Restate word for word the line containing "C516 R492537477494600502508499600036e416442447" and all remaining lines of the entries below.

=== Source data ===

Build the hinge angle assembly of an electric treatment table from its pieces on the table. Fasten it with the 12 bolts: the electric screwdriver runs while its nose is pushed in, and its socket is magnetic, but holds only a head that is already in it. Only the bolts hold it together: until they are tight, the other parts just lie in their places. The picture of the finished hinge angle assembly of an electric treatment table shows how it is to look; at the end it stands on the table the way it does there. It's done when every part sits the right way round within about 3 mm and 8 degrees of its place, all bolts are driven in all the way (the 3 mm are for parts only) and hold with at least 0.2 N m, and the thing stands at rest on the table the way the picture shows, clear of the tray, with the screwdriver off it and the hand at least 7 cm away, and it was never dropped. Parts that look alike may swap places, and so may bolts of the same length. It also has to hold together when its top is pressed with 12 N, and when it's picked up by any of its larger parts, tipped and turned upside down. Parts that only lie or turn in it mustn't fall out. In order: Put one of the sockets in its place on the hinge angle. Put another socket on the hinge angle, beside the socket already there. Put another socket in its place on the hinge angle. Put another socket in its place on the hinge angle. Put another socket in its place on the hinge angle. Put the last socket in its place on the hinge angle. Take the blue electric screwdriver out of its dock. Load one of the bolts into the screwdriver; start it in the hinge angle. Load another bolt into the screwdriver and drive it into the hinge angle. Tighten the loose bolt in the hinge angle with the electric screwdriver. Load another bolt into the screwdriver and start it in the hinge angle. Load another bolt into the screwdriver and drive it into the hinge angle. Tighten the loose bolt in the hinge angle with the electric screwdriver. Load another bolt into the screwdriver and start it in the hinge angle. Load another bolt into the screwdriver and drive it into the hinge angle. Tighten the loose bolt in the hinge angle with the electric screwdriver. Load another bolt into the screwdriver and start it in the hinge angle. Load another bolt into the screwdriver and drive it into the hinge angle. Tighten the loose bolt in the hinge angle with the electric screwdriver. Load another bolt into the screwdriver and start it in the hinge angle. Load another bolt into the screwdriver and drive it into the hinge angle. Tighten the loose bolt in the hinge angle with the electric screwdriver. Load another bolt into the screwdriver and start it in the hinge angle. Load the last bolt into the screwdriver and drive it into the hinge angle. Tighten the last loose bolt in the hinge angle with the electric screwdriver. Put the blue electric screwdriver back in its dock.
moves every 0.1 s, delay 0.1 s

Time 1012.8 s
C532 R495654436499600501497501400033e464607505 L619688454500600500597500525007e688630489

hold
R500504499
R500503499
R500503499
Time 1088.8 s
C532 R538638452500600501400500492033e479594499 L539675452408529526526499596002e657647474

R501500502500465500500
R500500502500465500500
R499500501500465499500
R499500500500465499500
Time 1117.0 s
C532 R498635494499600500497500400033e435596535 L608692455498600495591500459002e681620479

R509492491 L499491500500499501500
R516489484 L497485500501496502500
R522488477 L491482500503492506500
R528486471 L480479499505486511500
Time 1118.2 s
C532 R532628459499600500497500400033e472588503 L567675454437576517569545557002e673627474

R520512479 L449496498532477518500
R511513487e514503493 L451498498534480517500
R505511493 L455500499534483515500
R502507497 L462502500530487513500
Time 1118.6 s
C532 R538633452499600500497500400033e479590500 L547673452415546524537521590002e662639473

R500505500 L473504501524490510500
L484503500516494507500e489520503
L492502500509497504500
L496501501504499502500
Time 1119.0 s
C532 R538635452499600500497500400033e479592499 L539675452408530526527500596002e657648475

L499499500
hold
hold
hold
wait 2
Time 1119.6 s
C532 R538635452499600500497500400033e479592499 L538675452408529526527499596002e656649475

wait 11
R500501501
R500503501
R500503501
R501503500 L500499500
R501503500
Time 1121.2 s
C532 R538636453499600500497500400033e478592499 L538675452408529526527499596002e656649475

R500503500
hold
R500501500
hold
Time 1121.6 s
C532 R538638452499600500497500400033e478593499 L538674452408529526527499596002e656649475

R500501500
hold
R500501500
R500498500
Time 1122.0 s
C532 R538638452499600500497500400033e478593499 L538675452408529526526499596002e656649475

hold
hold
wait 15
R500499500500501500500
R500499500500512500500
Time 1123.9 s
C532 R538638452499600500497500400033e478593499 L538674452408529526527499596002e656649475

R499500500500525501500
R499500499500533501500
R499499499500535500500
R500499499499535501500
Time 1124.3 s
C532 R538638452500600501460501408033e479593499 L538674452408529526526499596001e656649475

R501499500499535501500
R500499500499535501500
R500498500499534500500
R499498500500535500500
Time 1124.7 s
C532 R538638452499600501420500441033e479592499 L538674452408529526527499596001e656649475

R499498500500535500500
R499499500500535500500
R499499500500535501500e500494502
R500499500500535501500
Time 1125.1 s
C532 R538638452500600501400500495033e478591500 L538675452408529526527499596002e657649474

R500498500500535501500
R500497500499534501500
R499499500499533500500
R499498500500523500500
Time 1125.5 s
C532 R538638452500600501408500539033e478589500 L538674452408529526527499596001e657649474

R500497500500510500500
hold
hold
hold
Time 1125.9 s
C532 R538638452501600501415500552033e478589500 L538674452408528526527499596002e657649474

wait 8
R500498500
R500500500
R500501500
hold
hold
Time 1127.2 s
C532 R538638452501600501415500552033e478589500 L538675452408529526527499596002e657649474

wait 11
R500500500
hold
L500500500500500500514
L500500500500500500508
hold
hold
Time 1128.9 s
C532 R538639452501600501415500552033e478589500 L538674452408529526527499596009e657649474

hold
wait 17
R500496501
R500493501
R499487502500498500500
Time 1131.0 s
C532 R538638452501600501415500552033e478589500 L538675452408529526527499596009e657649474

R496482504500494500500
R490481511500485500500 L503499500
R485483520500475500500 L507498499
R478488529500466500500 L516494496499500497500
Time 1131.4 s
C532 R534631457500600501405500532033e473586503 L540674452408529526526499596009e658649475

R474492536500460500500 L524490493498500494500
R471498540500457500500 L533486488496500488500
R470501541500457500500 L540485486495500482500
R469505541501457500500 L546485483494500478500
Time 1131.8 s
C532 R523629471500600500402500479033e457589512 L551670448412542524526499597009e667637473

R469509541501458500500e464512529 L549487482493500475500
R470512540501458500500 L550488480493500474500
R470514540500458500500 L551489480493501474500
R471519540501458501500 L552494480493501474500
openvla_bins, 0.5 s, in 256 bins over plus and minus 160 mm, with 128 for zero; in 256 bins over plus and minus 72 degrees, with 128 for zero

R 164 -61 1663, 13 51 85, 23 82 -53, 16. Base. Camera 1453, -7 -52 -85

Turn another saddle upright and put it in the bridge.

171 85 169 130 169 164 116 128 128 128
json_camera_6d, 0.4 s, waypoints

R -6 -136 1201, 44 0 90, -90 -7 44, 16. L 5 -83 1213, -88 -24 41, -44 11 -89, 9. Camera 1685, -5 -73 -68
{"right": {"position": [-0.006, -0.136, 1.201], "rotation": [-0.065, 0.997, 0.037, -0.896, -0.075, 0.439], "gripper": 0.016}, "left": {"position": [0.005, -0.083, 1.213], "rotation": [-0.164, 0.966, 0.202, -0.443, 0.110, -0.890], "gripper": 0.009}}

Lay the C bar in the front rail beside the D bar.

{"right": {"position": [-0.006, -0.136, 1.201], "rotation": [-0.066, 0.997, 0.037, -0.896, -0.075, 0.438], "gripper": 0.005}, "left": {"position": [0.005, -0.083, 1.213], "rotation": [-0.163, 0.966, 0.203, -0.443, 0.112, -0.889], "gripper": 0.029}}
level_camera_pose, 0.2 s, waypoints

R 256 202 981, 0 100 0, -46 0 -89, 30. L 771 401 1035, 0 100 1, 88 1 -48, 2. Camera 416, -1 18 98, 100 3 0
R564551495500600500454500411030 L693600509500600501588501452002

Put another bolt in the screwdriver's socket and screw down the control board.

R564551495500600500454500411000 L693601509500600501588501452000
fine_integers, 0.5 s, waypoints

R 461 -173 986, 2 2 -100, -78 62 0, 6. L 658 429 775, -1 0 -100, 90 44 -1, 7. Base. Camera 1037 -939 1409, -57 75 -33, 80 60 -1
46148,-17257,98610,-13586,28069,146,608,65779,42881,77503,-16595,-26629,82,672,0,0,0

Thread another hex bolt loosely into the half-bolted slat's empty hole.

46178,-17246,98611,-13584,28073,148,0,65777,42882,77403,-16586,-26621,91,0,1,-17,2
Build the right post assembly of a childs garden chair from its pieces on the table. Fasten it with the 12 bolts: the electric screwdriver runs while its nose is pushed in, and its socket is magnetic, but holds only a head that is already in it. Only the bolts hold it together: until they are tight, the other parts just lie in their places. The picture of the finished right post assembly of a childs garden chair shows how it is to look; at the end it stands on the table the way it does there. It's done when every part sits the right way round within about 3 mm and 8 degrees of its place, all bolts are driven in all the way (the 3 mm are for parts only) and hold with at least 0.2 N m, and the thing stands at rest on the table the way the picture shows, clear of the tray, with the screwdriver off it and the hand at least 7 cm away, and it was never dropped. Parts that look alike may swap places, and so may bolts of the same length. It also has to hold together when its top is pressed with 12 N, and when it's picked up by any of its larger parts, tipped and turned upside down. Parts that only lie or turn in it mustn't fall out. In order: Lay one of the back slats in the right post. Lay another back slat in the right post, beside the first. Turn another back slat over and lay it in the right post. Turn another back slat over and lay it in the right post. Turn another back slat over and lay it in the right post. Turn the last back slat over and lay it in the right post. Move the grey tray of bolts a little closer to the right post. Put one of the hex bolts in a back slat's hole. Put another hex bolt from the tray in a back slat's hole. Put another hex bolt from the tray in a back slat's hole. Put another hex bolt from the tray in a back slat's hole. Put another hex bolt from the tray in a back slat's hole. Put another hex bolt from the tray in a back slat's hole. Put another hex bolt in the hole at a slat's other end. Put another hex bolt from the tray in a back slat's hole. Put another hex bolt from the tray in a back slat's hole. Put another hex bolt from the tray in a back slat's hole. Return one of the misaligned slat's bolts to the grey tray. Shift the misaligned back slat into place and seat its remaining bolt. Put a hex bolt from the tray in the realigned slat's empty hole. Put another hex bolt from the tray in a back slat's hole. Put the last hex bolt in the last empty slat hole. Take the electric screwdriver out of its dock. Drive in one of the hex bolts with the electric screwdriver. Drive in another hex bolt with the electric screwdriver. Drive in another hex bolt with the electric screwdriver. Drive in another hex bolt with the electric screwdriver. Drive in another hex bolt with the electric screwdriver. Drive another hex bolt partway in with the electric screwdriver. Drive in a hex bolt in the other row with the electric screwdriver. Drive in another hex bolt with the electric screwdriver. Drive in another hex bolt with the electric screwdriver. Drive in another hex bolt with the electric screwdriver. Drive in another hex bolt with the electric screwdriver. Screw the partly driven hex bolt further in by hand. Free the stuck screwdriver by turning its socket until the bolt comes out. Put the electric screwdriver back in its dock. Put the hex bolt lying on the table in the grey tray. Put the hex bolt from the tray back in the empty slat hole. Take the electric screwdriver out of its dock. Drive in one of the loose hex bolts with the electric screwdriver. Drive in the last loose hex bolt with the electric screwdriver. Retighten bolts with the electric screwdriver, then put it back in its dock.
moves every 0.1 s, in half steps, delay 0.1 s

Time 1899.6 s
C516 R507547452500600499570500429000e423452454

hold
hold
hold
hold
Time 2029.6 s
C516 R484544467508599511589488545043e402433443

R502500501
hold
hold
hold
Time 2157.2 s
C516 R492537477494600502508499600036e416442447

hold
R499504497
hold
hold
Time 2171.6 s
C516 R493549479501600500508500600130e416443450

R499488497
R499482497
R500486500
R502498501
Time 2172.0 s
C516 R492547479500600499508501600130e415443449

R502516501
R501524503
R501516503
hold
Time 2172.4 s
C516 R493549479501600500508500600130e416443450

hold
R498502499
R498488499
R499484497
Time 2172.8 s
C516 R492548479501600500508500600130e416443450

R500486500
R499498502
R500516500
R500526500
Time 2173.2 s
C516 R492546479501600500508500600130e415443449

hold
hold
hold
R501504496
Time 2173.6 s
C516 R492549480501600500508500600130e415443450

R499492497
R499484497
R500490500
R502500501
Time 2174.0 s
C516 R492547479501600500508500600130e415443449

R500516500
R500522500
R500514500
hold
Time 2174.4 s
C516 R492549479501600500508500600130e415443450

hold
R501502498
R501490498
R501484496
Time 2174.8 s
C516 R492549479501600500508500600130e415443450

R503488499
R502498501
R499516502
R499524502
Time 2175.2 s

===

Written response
C516 R492537477494600502508499600036e416442447

hold
R499504497
hold
hold
Time 2171.6 s
C516 R493549479501600500508500600130e416443450

R499488497
R499482497
R500486500
R502498501
Time 2172.0 s
C516 R492547479500600499508501600130e415443449

R502516501
R501524503
R501516503
hold
Time 2172.4 s
C516 R493549479501600500508500600130e416443450

hold
R498502499
R498488499
R499484497
Time 2172.8 s
C516 R492548479501600500508500600130e416443450

R500486500
R499498502
R500516500
R500526500
Time 2173.2 s
C516 R492546479501600500508500600130e415443449

hold
hold
hold
R501504496
Time 2173.6 s
C516 R492549480501600500508500600130e415443450

R499492497
R499484497
R500490500
R502500501
Time 2174.0 s
C516 R492547479501600500508500600130e415443449

R500516500
R500522500
R500514500
hold
Time 2174.4 s
C516 R492549479501600500508500600130e415443450

hold
R501502498
R501490498
R501484496
Time 2174.8 s
C516 R492549479501600500508500600130e415443450

R503488499
R502498501
R499516502
R499524502
Time 2175.2 s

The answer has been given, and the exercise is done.